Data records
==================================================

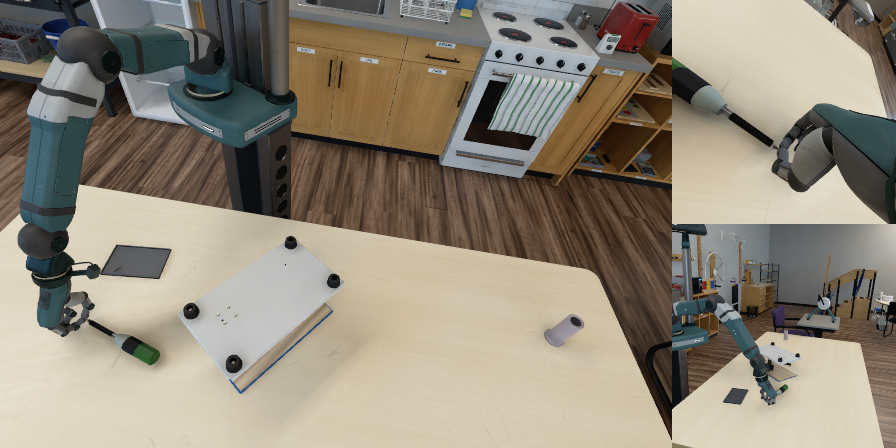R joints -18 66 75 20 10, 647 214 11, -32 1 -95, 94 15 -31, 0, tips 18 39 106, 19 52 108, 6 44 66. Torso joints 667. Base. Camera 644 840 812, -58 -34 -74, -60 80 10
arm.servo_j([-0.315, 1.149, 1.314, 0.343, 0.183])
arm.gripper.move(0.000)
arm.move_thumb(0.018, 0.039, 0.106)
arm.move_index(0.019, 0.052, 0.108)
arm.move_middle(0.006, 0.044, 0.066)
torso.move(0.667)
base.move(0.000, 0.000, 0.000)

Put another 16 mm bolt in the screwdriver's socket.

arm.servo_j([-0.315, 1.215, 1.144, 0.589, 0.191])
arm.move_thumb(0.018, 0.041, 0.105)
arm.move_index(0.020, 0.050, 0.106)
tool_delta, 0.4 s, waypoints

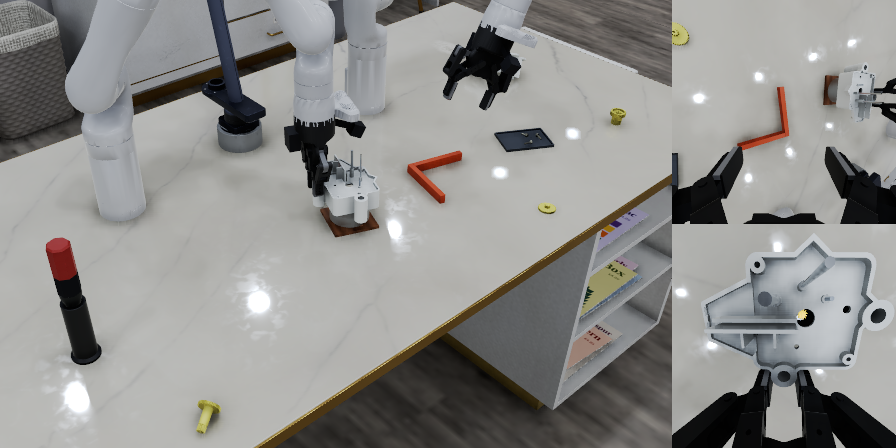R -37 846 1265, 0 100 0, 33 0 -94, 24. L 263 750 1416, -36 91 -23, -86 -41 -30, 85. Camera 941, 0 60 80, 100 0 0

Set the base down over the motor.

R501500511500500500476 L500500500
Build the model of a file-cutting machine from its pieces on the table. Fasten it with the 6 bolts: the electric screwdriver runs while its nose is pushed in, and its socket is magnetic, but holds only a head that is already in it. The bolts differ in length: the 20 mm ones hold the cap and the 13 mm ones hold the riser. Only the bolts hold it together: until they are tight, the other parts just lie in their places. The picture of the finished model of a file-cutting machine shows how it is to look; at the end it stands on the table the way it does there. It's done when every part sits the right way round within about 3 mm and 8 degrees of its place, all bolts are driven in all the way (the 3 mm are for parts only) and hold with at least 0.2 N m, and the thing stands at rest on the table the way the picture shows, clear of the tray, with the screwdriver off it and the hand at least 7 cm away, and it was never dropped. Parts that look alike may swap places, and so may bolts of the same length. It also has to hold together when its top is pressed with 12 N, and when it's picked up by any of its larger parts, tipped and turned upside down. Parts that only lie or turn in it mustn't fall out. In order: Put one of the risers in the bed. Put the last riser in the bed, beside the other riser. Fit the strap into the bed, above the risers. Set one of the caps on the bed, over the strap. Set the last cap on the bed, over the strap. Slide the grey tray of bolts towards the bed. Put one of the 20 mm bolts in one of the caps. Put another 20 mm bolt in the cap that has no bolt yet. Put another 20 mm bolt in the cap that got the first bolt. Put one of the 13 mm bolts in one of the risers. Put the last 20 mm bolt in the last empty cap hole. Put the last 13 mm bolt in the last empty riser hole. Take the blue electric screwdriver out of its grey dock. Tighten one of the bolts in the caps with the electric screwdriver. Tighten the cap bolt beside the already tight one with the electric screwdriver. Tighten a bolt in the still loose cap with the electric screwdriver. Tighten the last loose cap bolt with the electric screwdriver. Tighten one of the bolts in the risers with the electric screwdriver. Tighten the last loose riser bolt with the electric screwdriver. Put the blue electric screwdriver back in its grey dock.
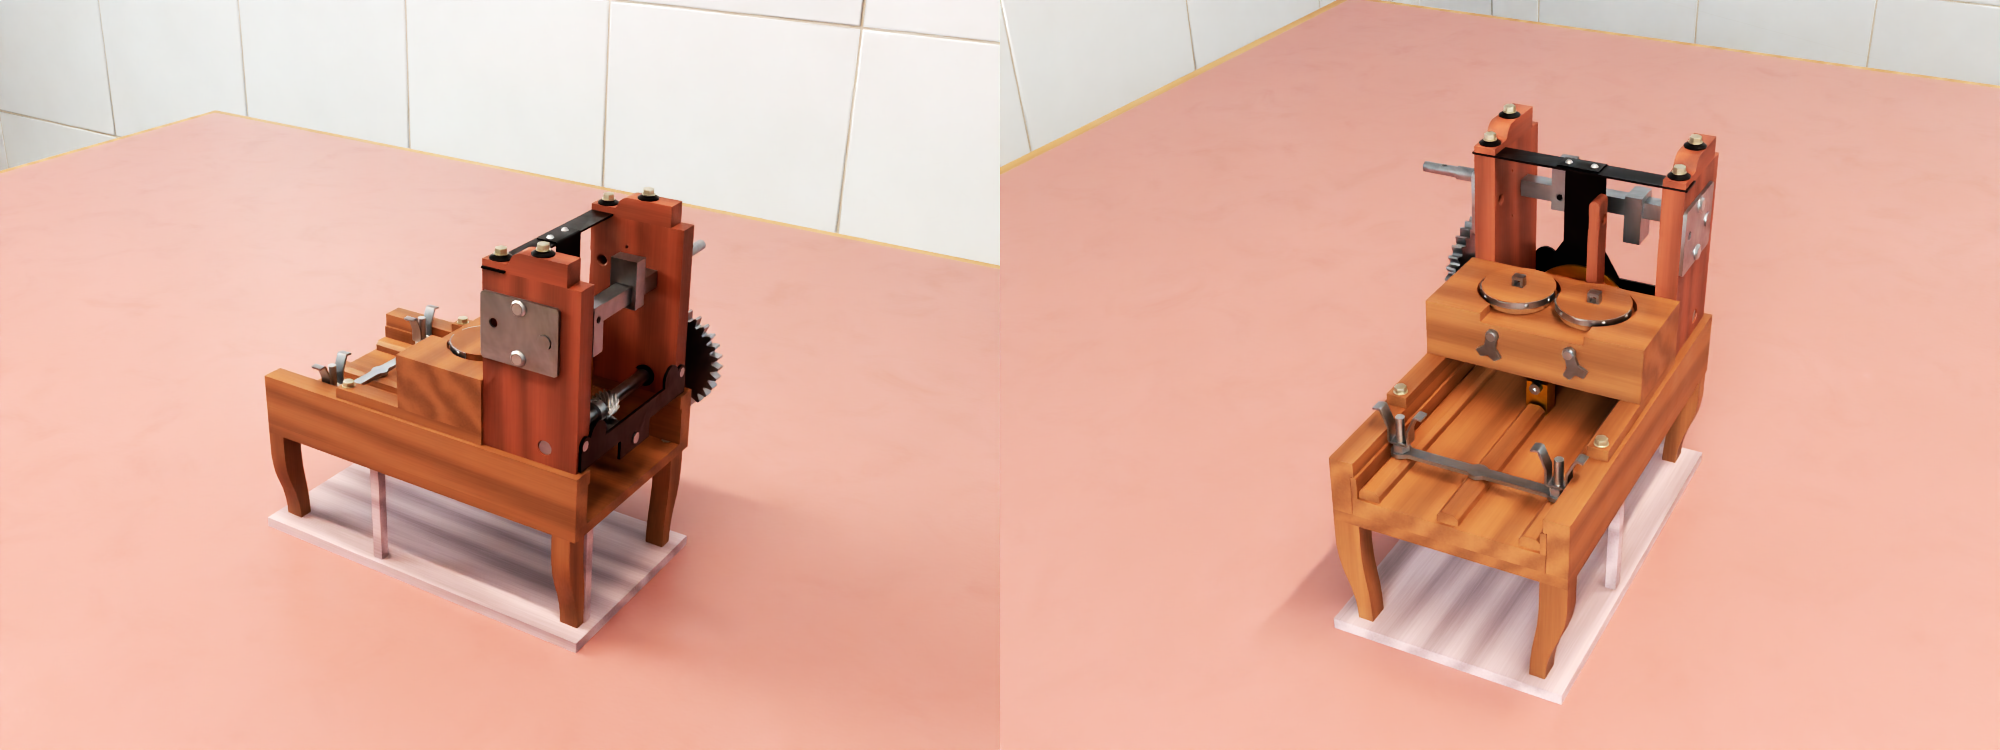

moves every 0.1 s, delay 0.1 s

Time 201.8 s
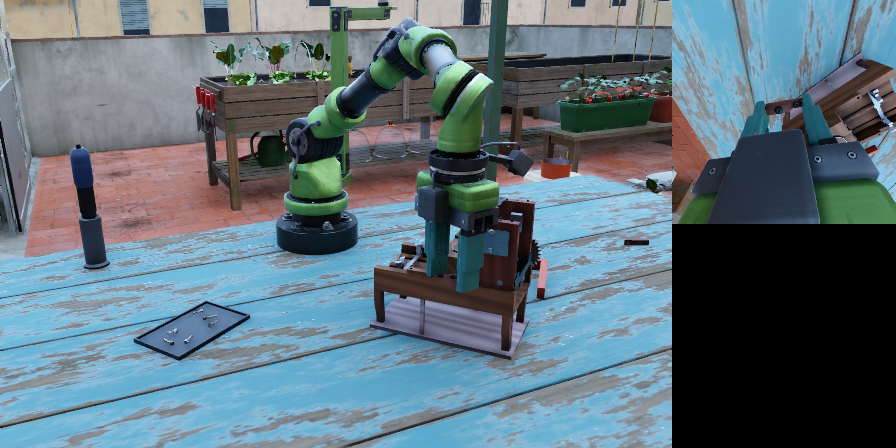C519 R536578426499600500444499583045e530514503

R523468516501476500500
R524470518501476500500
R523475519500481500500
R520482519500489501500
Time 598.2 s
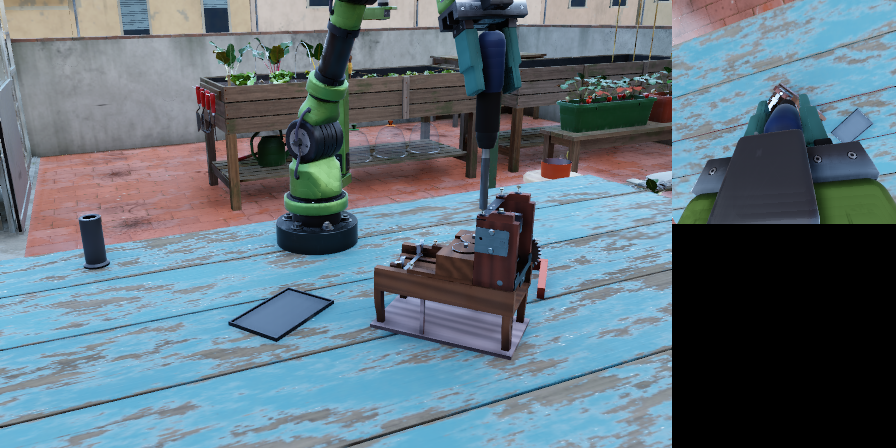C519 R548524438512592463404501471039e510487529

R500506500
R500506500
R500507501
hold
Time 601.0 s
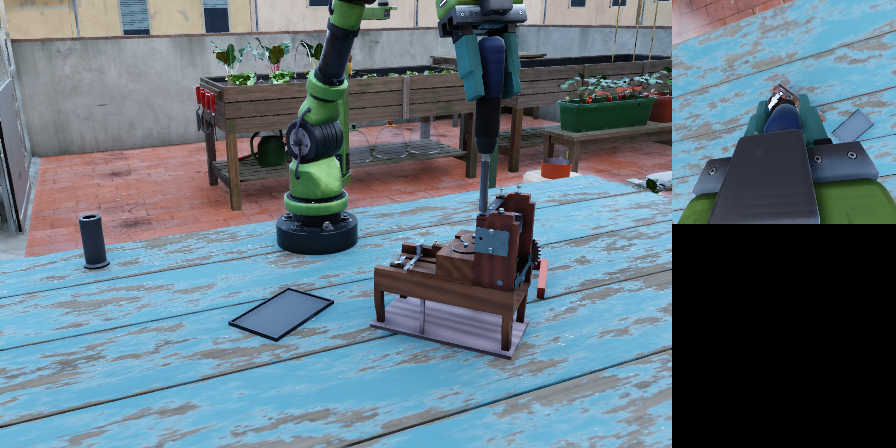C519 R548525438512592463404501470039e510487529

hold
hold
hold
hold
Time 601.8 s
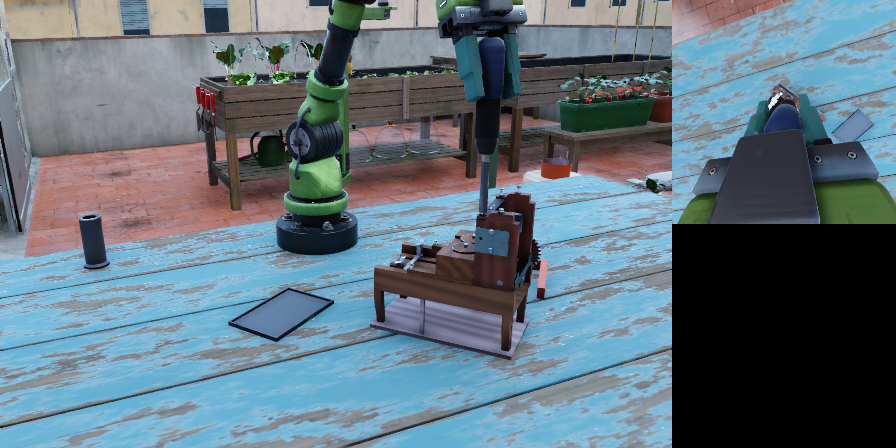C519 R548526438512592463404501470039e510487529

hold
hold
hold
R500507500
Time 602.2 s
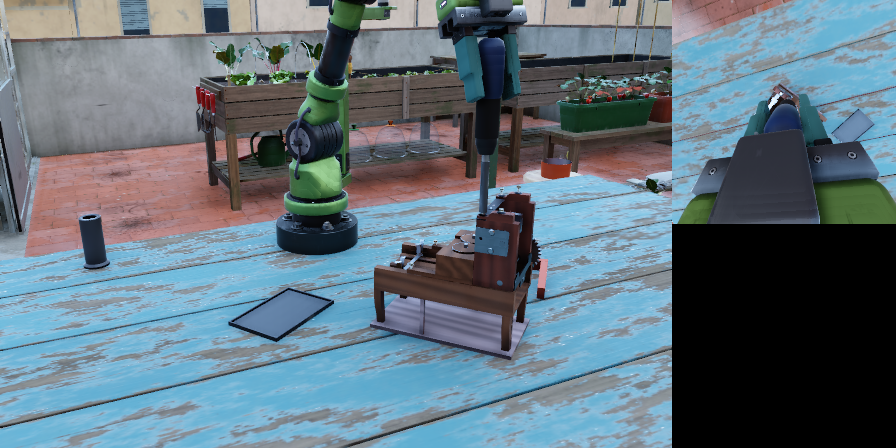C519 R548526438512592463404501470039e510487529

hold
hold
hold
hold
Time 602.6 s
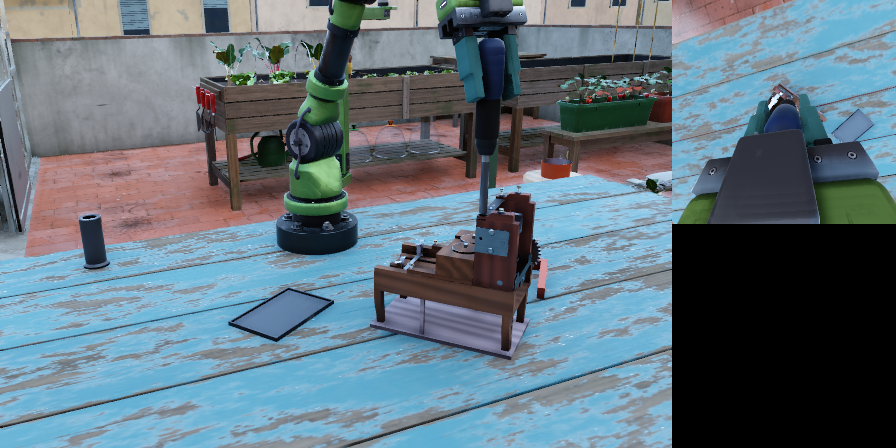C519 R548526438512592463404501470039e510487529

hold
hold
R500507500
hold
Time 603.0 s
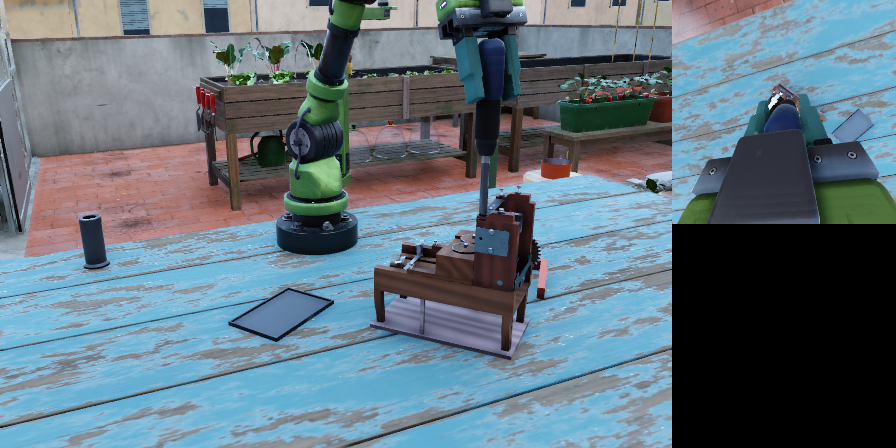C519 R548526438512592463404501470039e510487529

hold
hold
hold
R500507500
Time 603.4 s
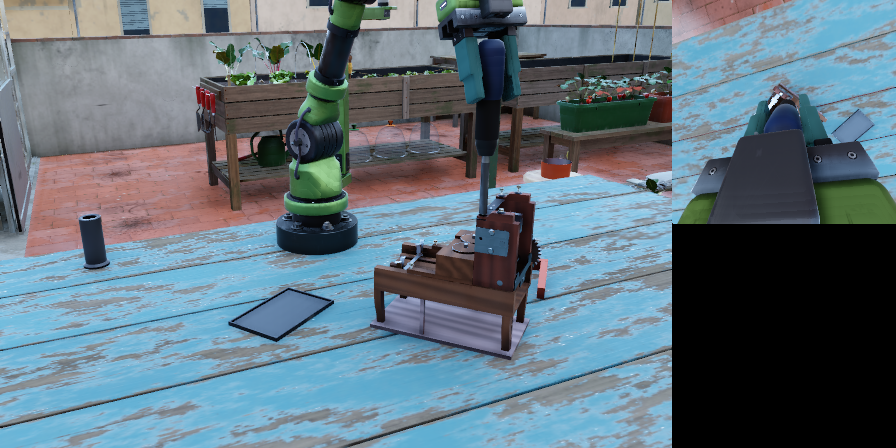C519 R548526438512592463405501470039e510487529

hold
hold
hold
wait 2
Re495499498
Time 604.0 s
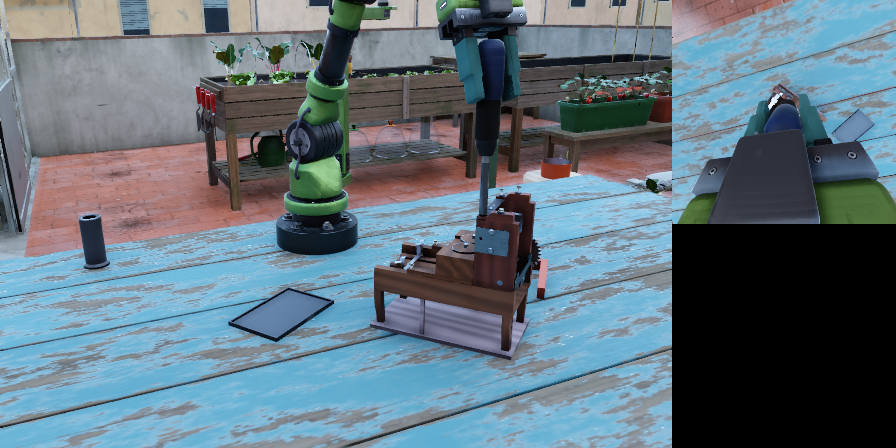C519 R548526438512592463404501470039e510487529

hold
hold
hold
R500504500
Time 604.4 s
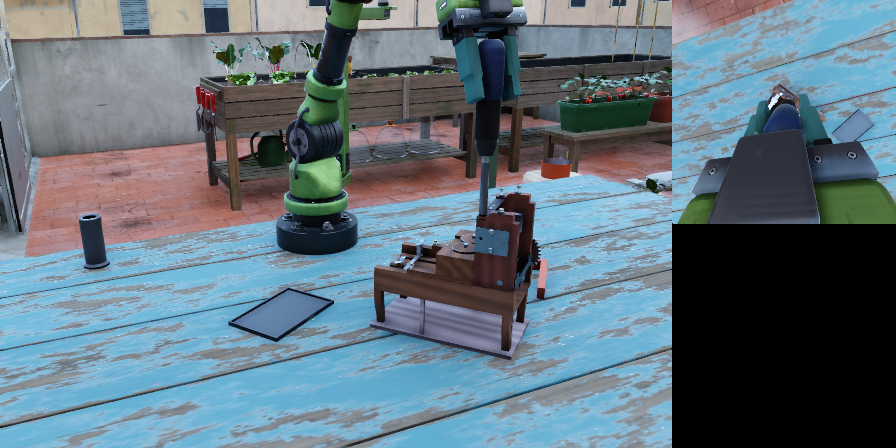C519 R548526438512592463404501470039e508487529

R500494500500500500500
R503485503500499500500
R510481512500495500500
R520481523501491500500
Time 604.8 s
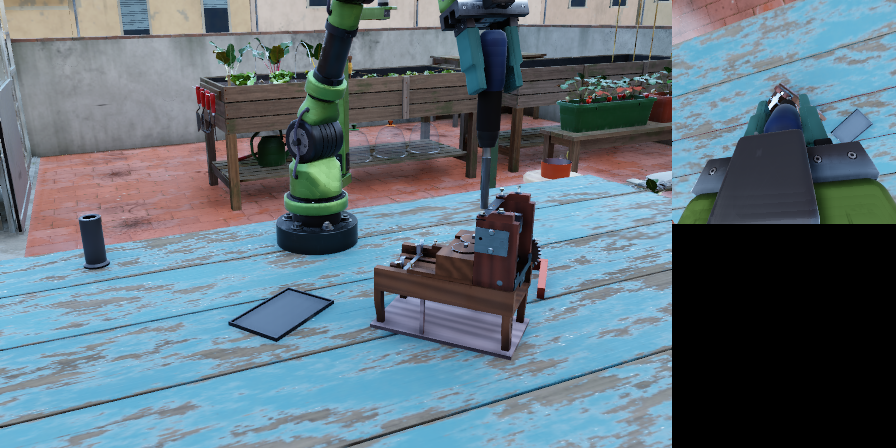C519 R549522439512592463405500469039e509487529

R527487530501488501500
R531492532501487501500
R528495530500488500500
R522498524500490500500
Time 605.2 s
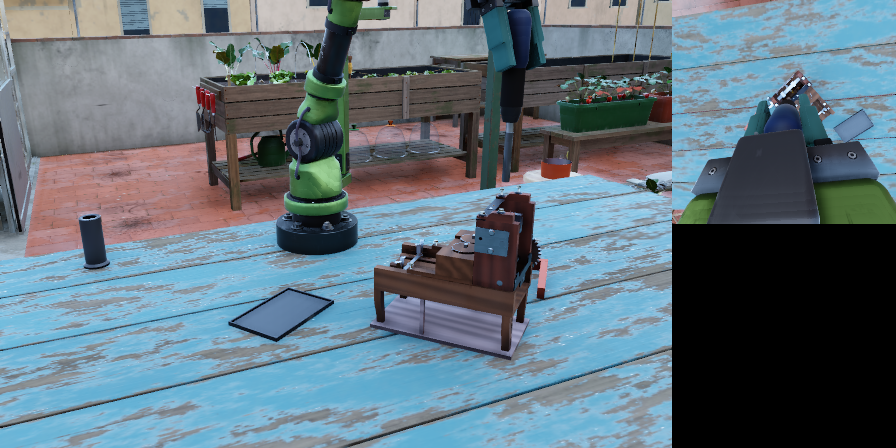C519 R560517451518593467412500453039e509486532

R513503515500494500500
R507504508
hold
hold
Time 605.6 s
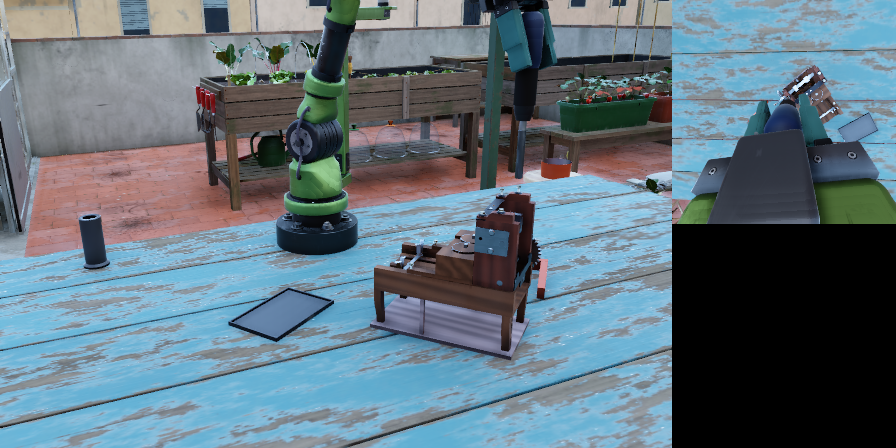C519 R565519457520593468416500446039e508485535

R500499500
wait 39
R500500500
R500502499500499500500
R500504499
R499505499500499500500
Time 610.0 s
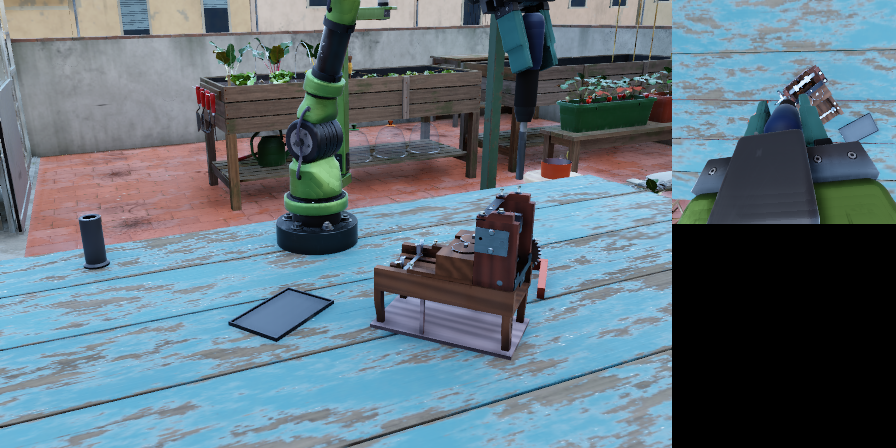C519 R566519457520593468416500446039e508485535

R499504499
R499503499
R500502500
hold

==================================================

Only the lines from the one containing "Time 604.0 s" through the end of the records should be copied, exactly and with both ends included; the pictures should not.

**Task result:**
Time 604.0 s
C519 R548526438512592463404501470039e510487529

hold
hold
hold
R500504500
Time 604.4 s
C519 R548526438512592463404501470039e508487529

R500494500500500500500
R503485503500499500500
R510481512500495500500
R520481523501491500500
Time 604.8 s
C519 R549522439512592463405500469039e509487529

R527487530501488501500
R531492532501487501500
R528495530500488500500
R522498524500490500500
Time 605.2 s
C519 R560517451518593467412500453039e509486532

R513503515500494500500
R507504508
hold
hold
Time 605.6 s
C519 R565519457520593468416500446039e508485535

R500499500
wait 39
R500500500
R500502499500499500500
R500504499
R499505499500499500500
Time 610.0 s
C519 R566519457520593468416500446039e508485535

R499504499
R499503499
R500502500
hold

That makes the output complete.